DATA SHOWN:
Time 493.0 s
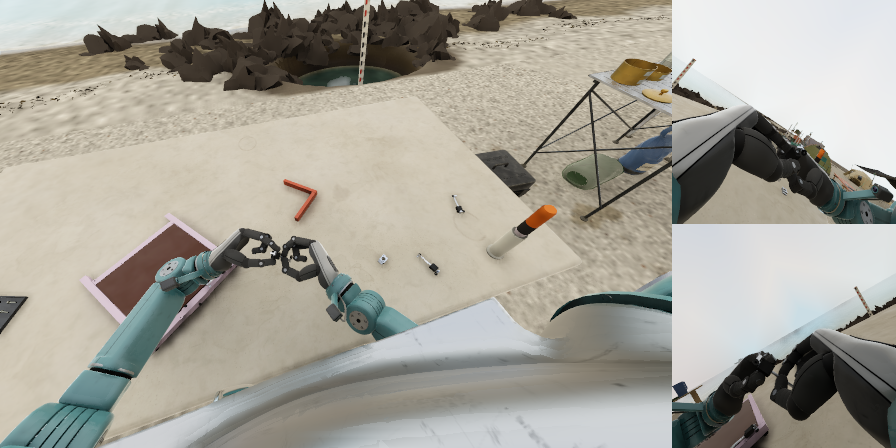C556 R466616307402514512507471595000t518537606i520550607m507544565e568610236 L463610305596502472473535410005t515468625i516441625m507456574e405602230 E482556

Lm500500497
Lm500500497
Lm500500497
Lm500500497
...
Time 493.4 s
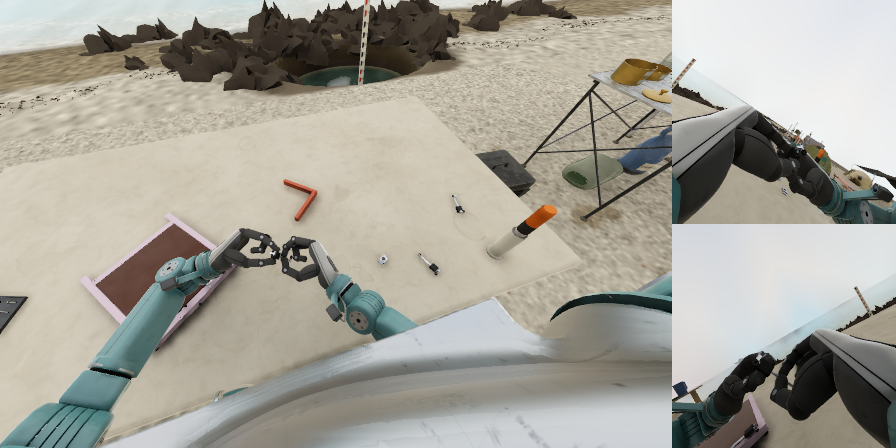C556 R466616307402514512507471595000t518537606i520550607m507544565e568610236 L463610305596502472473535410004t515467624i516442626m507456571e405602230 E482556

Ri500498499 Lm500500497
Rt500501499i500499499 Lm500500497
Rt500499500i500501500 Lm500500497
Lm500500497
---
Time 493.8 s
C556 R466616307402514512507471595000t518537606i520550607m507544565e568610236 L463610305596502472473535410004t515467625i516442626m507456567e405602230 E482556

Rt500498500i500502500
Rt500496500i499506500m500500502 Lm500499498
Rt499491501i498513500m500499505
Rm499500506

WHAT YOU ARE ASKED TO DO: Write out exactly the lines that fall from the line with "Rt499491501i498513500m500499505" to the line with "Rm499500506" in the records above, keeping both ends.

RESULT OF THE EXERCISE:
Rt499491501i498513500m500499505
Rm499500506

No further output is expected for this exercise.